Et cela pourquoi ? L’une des expériences les plus significatives est celle menée en Italie sur des cultures de maïs. Associée à la volonté politique assumée de faire de l’agriculture autrement en réduisant l’utilisation des pesticides sur une région entière, il a été décidé de ne plus traiter les plants de maïs pendant 3 ans, de 2009 à 2011.

« Apenet 2011» a été financé par le Ministère Italien des Politiques Agronomiques, Alimentaires et Forestières (MIPAAF) dans le cadre du projet “Elateridae” de la Région Émilie-Romagne.*

A l’issue des 3 ans, il a été noté que la mortalité des abeilles avait disparu, que les rendements des cultures étaient les mêmes, tout en offrant une meilleure qualité et une plus grande santé pour les plantes.
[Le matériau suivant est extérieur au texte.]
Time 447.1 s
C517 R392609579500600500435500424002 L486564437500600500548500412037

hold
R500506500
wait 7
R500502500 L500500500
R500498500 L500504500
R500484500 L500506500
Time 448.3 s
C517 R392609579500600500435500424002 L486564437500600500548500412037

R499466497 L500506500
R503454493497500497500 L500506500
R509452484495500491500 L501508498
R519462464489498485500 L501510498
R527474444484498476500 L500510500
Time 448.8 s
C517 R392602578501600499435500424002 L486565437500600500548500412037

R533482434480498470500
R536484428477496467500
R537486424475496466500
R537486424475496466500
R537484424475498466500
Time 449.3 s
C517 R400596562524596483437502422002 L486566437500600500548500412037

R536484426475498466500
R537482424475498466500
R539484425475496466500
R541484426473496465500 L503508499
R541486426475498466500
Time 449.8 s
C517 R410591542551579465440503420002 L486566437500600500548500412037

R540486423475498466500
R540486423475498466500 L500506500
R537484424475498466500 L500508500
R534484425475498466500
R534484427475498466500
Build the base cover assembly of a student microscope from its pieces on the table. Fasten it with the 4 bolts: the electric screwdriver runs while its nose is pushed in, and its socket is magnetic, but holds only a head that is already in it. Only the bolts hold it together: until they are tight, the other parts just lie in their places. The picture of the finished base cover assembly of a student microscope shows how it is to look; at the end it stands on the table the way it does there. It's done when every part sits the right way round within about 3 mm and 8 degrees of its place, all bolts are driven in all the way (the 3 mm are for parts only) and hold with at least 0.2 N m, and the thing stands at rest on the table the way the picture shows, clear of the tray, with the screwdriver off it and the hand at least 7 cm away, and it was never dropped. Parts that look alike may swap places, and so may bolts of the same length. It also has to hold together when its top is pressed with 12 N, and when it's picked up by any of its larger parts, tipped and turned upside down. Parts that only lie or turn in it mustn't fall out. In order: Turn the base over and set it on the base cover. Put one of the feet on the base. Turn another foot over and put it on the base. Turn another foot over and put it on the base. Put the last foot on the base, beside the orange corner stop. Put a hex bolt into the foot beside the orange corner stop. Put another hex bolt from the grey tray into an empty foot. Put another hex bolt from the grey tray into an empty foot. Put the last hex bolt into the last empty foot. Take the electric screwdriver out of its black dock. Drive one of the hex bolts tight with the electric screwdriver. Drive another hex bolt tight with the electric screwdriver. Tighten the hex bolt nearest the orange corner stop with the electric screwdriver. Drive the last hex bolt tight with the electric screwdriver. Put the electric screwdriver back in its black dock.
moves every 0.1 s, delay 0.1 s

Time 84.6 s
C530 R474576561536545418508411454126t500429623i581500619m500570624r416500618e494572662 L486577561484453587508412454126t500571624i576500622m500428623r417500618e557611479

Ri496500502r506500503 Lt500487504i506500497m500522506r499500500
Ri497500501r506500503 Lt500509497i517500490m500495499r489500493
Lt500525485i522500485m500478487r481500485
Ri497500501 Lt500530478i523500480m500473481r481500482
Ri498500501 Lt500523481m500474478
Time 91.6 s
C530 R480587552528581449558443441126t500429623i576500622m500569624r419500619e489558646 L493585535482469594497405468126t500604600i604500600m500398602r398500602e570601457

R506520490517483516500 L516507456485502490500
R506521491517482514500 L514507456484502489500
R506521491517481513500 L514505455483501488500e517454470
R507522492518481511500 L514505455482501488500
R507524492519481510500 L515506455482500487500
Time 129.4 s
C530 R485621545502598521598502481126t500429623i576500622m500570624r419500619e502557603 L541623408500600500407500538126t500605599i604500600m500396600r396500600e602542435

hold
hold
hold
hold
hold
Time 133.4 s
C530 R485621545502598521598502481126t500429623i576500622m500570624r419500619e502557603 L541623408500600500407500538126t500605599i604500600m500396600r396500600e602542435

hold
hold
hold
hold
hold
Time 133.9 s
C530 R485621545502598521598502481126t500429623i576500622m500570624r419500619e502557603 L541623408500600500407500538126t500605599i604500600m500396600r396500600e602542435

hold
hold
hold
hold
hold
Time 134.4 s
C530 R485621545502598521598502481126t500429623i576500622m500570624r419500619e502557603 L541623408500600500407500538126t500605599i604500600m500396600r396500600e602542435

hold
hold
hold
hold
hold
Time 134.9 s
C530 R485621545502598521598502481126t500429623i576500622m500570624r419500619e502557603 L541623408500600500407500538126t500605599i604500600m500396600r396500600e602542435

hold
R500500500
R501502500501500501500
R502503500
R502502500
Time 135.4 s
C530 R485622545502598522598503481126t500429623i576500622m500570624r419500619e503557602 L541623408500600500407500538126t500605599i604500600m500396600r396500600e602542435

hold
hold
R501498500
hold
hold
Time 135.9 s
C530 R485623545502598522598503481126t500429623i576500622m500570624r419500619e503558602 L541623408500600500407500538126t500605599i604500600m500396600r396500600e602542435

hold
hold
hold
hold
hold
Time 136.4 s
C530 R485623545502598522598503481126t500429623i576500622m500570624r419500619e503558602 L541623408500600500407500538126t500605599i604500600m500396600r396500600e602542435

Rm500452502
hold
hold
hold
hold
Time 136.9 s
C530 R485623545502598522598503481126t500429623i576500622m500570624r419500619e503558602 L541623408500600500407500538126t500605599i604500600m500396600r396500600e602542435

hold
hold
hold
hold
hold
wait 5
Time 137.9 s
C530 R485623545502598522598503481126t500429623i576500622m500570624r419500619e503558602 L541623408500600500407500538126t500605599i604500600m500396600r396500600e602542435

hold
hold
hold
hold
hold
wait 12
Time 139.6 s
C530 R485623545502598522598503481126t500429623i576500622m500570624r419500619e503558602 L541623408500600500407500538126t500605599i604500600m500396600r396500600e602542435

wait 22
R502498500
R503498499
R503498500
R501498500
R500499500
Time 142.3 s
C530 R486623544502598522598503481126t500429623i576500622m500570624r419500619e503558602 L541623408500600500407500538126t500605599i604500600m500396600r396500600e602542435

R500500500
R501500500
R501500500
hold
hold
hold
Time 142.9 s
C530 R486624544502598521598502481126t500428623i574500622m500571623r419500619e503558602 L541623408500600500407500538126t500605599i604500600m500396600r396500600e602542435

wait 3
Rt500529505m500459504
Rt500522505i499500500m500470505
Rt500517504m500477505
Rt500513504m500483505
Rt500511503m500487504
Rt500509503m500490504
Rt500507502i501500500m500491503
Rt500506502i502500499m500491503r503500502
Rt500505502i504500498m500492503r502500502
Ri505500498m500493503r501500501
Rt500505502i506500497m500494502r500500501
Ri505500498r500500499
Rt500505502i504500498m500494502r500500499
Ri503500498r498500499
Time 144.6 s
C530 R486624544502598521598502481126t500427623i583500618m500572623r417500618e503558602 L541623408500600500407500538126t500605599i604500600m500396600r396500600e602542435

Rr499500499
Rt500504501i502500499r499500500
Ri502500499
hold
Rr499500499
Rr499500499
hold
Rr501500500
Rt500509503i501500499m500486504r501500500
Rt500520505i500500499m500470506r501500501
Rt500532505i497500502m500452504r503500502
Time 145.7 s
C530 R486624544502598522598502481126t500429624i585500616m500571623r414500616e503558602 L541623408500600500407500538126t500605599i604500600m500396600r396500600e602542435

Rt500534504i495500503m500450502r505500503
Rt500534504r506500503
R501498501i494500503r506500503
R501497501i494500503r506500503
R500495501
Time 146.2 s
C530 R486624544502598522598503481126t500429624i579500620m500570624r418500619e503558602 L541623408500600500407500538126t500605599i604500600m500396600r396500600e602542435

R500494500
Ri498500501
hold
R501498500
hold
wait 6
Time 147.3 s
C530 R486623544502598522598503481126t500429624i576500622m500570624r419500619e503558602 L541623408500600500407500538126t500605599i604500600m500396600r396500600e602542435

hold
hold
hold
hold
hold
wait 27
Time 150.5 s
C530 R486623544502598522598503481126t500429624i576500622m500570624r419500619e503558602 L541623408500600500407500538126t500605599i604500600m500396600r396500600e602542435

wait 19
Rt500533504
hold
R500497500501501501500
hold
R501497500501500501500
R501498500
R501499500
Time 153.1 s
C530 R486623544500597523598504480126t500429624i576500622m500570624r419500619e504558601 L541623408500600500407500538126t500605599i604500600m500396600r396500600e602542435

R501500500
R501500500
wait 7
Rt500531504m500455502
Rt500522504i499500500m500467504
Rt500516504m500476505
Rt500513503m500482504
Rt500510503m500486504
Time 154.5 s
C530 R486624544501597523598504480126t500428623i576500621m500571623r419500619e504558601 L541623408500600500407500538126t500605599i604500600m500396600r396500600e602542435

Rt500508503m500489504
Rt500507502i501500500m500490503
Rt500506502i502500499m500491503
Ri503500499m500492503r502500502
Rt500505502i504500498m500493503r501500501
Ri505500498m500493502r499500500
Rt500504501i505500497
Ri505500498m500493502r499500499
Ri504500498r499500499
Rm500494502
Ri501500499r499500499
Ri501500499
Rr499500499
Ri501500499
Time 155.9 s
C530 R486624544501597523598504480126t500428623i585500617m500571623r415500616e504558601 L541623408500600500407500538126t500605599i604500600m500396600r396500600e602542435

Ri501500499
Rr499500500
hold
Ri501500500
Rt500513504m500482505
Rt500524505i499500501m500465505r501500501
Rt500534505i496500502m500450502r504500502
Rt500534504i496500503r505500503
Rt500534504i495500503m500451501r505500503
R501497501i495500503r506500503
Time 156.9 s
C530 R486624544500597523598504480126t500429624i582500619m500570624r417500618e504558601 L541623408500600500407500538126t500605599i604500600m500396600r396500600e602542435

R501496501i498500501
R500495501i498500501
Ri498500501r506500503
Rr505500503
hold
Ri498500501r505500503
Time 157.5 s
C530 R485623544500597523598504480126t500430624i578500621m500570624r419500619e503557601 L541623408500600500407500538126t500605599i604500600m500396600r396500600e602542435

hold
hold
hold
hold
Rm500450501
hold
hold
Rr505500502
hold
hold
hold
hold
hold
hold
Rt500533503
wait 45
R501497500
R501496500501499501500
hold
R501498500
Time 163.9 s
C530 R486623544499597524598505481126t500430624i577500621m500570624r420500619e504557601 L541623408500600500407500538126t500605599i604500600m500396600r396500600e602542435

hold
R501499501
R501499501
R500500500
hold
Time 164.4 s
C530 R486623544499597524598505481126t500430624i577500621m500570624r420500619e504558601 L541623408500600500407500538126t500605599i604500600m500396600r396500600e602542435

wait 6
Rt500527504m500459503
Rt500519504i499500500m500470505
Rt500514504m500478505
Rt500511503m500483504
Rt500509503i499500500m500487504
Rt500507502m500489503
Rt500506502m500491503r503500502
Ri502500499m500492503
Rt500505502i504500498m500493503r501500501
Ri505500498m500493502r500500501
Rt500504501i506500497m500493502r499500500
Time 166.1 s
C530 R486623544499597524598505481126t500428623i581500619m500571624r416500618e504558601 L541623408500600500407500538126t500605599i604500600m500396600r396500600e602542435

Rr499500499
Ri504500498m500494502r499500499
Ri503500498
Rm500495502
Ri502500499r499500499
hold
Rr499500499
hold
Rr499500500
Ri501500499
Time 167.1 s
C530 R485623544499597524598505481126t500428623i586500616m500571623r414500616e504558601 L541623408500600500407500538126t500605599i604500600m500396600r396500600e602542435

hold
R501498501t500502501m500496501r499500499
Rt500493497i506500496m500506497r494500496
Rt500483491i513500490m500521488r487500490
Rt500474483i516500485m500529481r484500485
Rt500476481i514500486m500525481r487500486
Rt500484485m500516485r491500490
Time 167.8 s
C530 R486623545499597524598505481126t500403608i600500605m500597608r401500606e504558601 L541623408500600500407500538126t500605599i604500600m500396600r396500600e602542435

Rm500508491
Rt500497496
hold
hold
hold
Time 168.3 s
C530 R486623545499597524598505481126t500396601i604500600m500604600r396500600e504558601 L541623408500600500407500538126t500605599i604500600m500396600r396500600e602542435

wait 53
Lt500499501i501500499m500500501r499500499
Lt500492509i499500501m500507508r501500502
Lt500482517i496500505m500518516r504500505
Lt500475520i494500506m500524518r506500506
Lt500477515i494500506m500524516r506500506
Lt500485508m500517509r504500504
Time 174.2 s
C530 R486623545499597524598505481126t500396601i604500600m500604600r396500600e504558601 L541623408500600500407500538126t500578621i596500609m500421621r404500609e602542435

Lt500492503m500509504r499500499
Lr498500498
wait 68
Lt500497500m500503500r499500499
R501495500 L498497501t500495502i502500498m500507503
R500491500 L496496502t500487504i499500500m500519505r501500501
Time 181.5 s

L’augmentation de la présence des insectes pollinisateurs compensait la hausse minime des insectes nuisibles due à l’absence de traitements neurotoxiques.

« Je soutiendrai la mise en place d’une Organisation Mondiale de l’environnement », 57ème promesse du programme présidentiel de 2012

Les effets des produits phytosanitaires se sont d’abord manifestés par des ruches décimées, étendus aux nappes phréatiques empoisonnées, poussières présentes dans l’atmosphère, se traduisant aussi par une présence à des doses toujours plus importantes dans les fruits, légumes, jus, céréales, la viande, le lait, le vin etc. Concerné par le traitement intensif des cultures ainsi que par la présence de néonicotinoïdes dans les produits qu’il utilise (nourriture, boissons, traitements des charpentes, des puces et tiques chez l’animal domestique, produits de jardin …), l’homme est en bout de chaîne.

L’environnement et les fléaux qui le menacent sont devenus une priorité, multipliant les initiatives à l’étranger. Une conférence mondiale portant sur la lutte contre la pollution et l’acidification des océans a été organisée le 16 et 17 juin derniers à Washington à l’initiative du Secrétaire d’Etat américain John Kerry (« Our Ocean 2014 »). Fidèle à ses engagements de campagne, François Hollande a dû la soutenir. Mais comment ? Sans doute un peu moins bien que l’acteur Leonardo di Caprio, dont la Fondation consacrée à la sauvegarde des derniers sites sauvages de la planète, à levé 25 millions de dollars quelques semaines plus tard, à Saint-Tropez …

Que fera le gouvernement dans les années qui viennent pour lutter contre les dommages causés à la nature et les dangers sanitaires avérés qui en découlent ? Mme Royal promet elle aussi beaucoup. A ce sujet le sénateur EELV Jean-Vincent Placé s’est fendu d’un tweet il y a quelques semaines, « On n’a jamais autant parlé d’écologie depuis Jean-Louis Borloo ».

Cet hommage à l’initiateur du Grenelle de l’Environnement est également la reconnaissance de la disparition d’une véritable stratégie française depuis bien longtemps … Et comme nous y encourage l’astrophysicien Hubert Reeves, « tout le monde doit être sur le pont ».